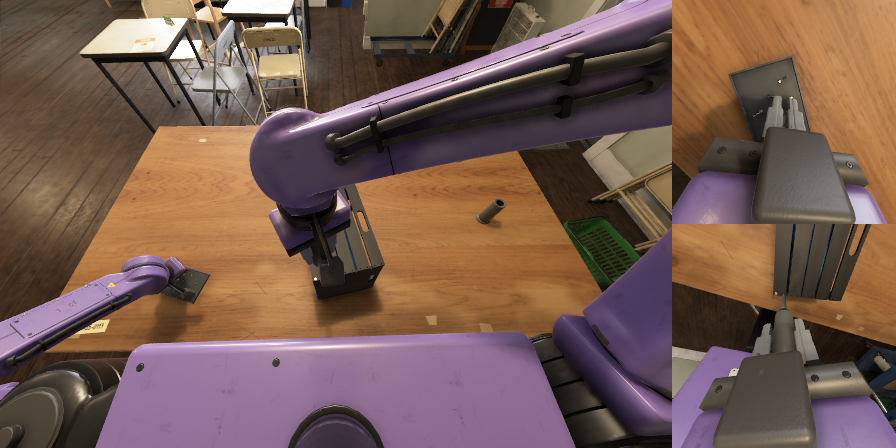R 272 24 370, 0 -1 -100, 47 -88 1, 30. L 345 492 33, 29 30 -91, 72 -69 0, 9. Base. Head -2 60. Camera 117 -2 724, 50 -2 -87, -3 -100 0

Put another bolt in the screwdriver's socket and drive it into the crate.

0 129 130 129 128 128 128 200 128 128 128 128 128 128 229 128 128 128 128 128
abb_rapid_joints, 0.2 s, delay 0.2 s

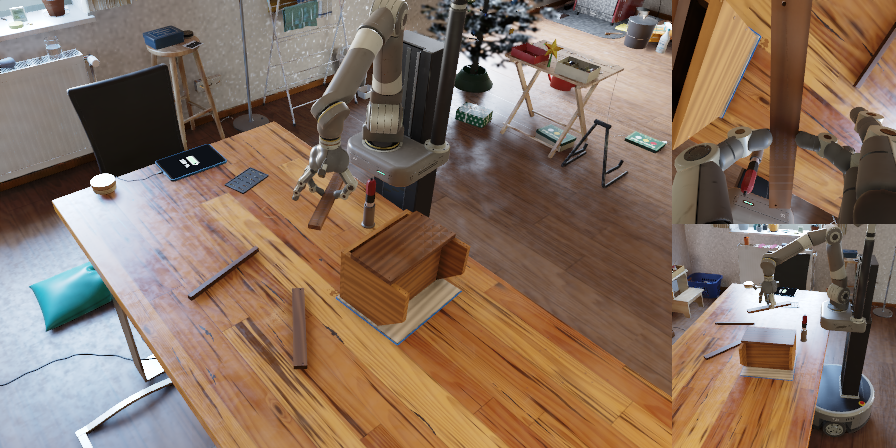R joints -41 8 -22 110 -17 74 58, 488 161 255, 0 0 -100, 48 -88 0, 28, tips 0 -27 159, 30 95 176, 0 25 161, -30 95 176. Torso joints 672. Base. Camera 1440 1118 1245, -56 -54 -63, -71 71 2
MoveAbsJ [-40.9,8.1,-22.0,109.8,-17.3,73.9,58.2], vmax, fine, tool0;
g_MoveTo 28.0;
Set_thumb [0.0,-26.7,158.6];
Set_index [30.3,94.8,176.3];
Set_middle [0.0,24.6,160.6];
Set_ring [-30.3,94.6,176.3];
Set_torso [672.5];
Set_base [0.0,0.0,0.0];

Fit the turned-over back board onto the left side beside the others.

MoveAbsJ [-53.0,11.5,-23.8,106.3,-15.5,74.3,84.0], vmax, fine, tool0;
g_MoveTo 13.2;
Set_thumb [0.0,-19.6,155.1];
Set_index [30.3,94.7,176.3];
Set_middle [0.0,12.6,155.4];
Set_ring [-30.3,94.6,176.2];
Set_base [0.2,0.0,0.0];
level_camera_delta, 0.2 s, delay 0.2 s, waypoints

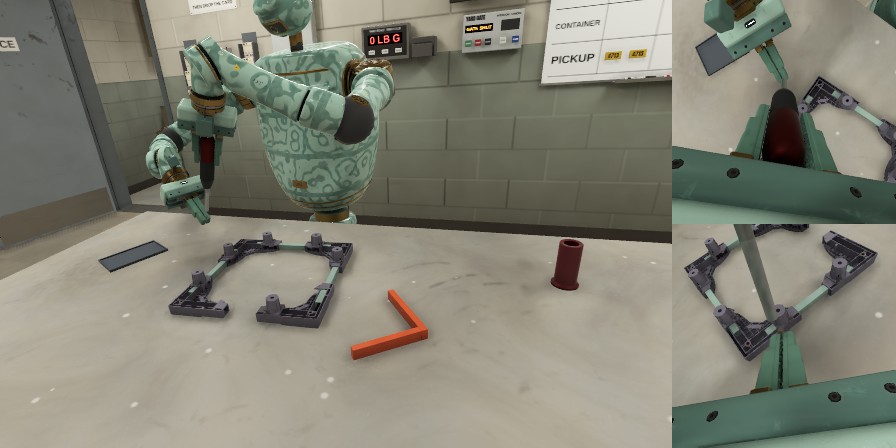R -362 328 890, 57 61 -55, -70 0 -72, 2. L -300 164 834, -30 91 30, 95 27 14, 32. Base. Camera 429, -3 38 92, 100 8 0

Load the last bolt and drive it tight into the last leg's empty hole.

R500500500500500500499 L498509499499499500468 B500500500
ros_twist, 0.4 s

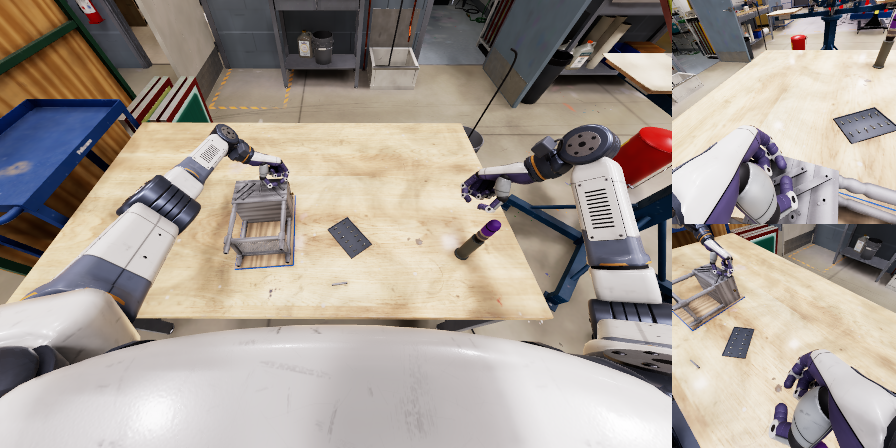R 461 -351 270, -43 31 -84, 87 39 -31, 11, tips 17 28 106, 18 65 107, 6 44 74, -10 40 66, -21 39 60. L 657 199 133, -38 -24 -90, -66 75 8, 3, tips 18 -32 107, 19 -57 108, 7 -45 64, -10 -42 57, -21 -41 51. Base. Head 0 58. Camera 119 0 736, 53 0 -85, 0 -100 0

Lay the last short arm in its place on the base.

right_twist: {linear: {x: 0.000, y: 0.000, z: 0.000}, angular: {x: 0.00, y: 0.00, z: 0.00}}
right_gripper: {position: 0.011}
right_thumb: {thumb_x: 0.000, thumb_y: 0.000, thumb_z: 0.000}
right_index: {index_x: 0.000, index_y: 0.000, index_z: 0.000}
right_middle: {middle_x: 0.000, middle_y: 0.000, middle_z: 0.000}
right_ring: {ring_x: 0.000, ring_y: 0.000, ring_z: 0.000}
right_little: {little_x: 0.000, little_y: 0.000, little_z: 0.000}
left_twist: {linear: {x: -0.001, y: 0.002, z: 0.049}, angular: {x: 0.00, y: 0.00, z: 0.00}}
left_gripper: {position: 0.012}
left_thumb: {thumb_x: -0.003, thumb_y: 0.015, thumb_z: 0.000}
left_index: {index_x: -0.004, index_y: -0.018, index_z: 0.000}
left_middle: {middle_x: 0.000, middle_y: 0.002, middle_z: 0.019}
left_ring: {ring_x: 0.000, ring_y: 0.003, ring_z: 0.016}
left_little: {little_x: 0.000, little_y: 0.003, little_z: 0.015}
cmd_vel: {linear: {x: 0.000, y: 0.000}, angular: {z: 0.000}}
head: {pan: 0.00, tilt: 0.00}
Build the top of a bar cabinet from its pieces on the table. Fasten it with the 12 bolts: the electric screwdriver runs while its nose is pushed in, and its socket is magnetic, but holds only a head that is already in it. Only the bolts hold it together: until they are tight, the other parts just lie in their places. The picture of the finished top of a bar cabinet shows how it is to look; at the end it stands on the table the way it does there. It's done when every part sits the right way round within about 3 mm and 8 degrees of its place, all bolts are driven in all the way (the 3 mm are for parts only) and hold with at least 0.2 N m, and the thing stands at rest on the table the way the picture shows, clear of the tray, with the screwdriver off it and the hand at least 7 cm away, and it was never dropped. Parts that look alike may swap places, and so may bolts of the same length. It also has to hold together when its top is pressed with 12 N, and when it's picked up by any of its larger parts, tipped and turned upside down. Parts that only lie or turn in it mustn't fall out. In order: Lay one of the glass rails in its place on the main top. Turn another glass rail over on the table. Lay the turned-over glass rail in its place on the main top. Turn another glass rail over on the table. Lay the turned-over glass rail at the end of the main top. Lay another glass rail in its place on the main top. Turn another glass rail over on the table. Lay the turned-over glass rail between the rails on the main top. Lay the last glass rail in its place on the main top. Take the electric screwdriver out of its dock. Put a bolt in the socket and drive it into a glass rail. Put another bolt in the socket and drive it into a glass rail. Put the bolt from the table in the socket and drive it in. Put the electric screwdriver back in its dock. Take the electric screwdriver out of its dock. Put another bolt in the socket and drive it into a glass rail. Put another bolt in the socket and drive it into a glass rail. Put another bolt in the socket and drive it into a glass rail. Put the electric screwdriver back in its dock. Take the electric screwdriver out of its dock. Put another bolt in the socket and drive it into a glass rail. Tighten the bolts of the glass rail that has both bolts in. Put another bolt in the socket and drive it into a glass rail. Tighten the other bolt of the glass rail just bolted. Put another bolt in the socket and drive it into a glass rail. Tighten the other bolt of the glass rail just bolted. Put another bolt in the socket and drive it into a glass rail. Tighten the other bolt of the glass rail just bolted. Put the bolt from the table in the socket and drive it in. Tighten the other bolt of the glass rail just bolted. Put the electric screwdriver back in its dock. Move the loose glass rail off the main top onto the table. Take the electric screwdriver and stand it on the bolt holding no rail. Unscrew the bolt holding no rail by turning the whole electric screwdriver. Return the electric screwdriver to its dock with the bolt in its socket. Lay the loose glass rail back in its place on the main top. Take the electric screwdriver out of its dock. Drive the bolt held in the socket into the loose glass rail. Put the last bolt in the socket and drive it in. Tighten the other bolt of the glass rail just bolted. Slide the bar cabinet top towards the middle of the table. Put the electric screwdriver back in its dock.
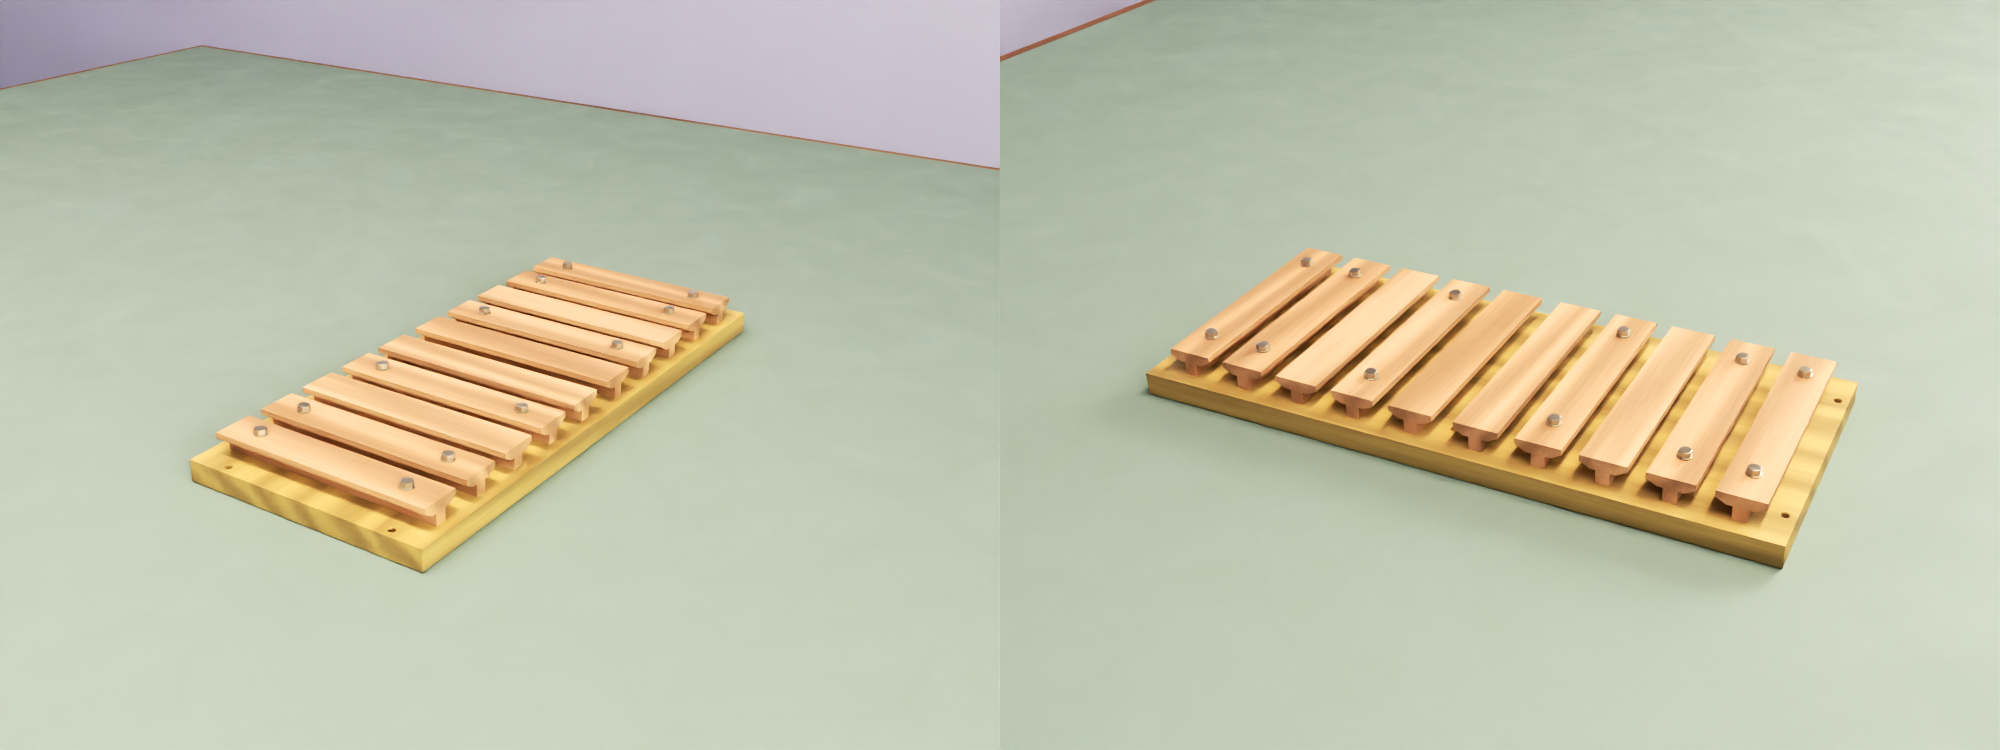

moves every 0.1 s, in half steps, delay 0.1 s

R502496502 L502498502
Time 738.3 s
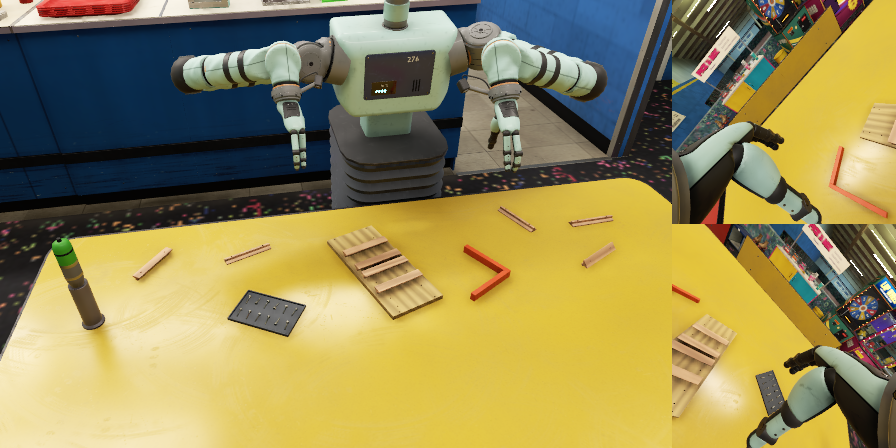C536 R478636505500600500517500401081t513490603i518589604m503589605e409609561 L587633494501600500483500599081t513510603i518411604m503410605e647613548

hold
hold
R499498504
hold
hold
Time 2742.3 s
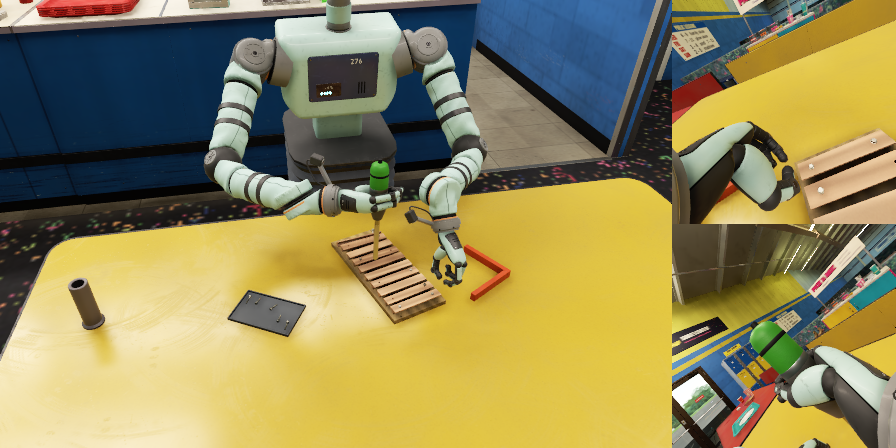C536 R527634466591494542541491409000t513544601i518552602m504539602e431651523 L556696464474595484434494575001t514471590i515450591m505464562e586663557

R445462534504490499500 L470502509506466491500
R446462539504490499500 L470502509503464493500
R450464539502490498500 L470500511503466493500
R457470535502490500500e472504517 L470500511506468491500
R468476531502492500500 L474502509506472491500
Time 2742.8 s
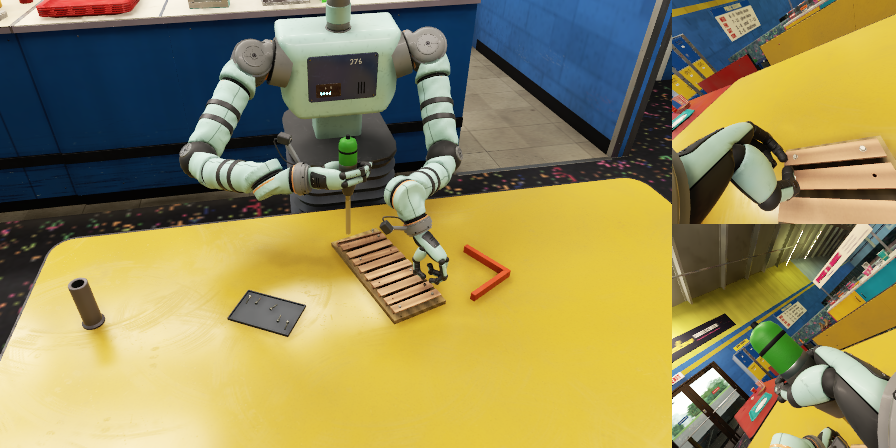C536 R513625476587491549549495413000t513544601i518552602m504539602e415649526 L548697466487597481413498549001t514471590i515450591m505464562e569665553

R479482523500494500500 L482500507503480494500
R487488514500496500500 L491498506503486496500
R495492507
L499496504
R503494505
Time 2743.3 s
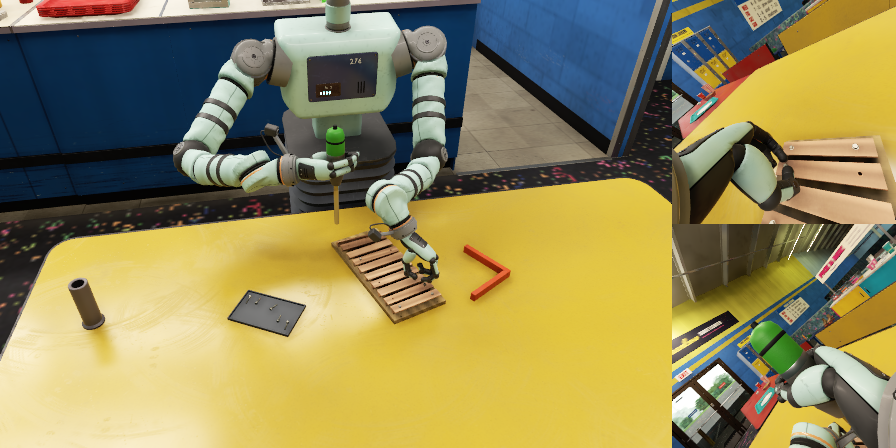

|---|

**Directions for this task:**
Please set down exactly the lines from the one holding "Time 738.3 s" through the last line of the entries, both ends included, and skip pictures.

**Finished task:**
Time 738.3 s
C536 R478636505500600500517500401081t513490603i518589604m503589605e409609561 L587633494501600500483500599081t513510603i518411604m503410605e647613548

hold
hold
R499498504
hold
hold
Time 2742.3 s
C536 R527634466591494542541491409000t513544601i518552602m504539602e431651523 L556696464474595484434494575001t514471590i515450591m505464562e586663557

R445462534504490499500 L470502509506466491500
R446462539504490499500 L470502509503464493500
R450464539502490498500 L470500511503466493500
R457470535502490500500e472504517 L470500511506468491500
R468476531502492500500 L474502509506472491500
Time 2742.8 s
C536 R513625476587491549549495413000t513544601i518552602m504539602e415649526 L548697466487597481413498549001t514471590i515450591m505464562e569665553

R479482523500494500500 L482500507503480494500
R487488514500496500500 L491498506503486496500
R495492507
L499496504
R503494505
Time 2743.3 s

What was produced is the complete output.